Coberturas especiais

Redução do convívio social e restrição ao deslocamento são vitais para enfrentar pandemia

Projeção matemática realizada por grupo de 29 pesquisadores da UFMG e de outras instituições indica que medidas de isolamento e distanciamento impedem colapso dos sistemas de saúde

Em um cenário em que nenhuma medida para conter o avanço da pandemia de Covid-19 tivesse sido tomada, dentro de um mês, em 25 de abril, Belo Horizonte teria entre 50 e 90 mil pessoas necessitando de internação hospitalar, sendo que a capacidade de leitos da cidade – somadas as redes pública e privada – é de sete mil unidades. 

Por outro lado, com medidas de contenção mais intensas, a velocidade de expansão da pandemia entraria em "câmera lenta", tornando mais longa a duração da epidemia, mas também "achatando a curva", para usar um termo que já se tornou comum no vocabulário do mundo inteiro.
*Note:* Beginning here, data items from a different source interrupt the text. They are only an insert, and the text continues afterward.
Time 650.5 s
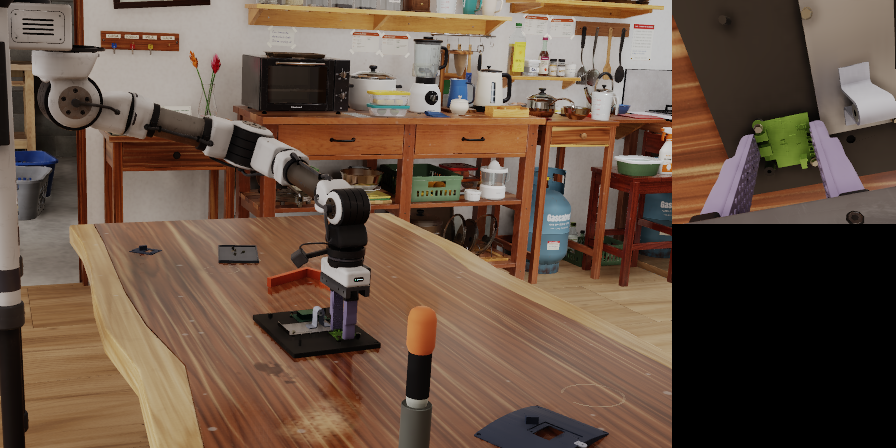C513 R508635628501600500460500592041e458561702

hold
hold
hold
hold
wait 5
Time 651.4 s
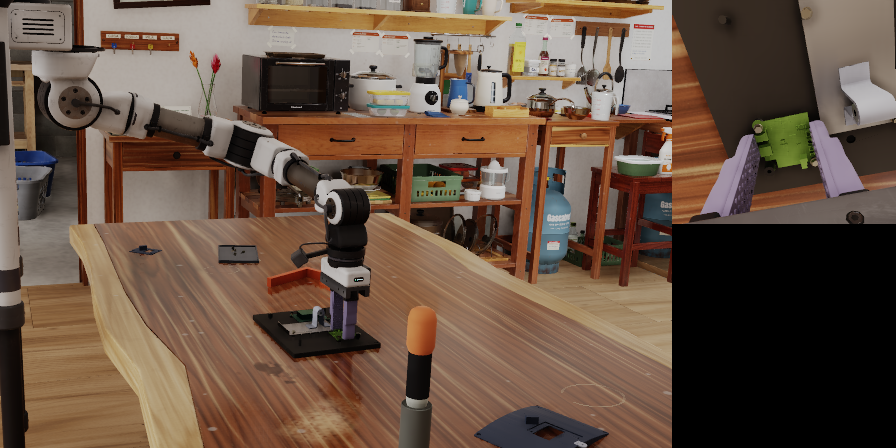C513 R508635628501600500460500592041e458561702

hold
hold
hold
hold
Com isso, o dia de maior necessidade de leitos para atender pacientes internados ao mesmo tempo, pelo mesmo motivo, ocorreria em setembro, quando cerca de 1,3 mil pacientes necessitariam de hospitalização.

Entre um cenário hipotético – nenhuma medida tomada – e outro – com completa restrição de ir e vir por um período de seis meses –, há vários outros cenários, e a única certeza que se pode ter é que existe uma relação inversa entre duas variáveis: tipo de medidas adotadas para restringir o convívio social e a escalada dos casos da Covid-19. Quanto mais brandas forem as medidas, maior será o número de pessoas expostas e infectadas pelo novo coronavírus, o que sobrecarregará os sistemas de saúde, que podem colapsar.

Medidas de contenção da circulação de pessoas e de restrição do convívio são indicadas como essenciais para evitar o avanço da Covid-19
Rua Itajubá, em BH: lojas fechadas na manhã de sábadoTacyana Arce / UFMG

O estudo, denominado Projeções da evolução da Covid-19 em Belo Horizonte considerando diferentes cenários de eficácia das medidas de isolamento social, busca correlacionar as variáveis medidas de distanciamento social e taxa de transmissão. “É razoável afirmar que o tipo de medidas tomadas pelo poder público para reduzir a circulação de pessoas influencia em quanto tempo podemos ter a maior demanda sobre o sistema de saúde. Além disso, a natureza dessas medidas também parece indicar que a taxa de transmissão mantém relação com o convívio social”, explica o professor e pesquisador Ricardo Hiroshi Takahashi Caldeira, do Departamento de Matemática:  "No entanto, para saber com precisão qual será o efeito das medidas de contenção sobre a taxa de transmissão da epidemia, será necessário observar seu efeito durante alguns dias", adverte o professor, que é bolsista de Produtividade do CNPq, Nível 1B, e coordenador do grupo de trabalho. 

O modelo matemático foi construído utilizando-se parâmetros informacionais extraídos do comportamento do novo coronavírus na China e, por isso, tem limitações. “Estamos lidando com um vírus novo, e ainda não há elementos consistentes para entender como ele se comporta, o que influencia as taxas de transmissão, se há indivíduos mais ou menos suscetíveis a contrair ou não a Covid-19. Os parâmetros de transmissão na China podem ser diferentes do Brasil. Não podemos extrair certezas da experiência chinesa, no entanto é prudente estudar com seriedade o caminho adotado por eles para conter o avanço do novo coronavírus no Brasil”, sugere Takahashi.

Cenário e projeções
O estudo considerou três cenários, que variam desde nenhuma restrição ao convívio social até o isolamento social mais severo. Entretanto, o pesquisador evita dizer qual desses cenários corresponderia ao atualmente adotado no Brasil. "Não se sabe, com os dados atualmente disponíveis, qual dessas situações será aquela que mais se aproximará da que pode ocorrer no Brasil, com as medidas de contenção atualmente adotadas. Espera-se, entretanto, que dentro de alguns dias as observações já sejam suficientes para um diagnóstico mais preciso da situação", explica.

As projeções do estudo indicam que, no caso de Belo Horizonte, se não fossem adotadas medidas de restrição, já na segunda quinzena de abril, momento de maior pico de pessoas  infectadas, a capital mineira registraria em torno de 35 mil casos reportados (indivíduos infectados com histórico de atendimento e registro da doença) e 475 mil não reportados (indivíduos que contraíram o vírus e apresentam sintomas leves, ou até mesmo permanecem assintomáticos, não tendo recorrido ao sistema de saúde). 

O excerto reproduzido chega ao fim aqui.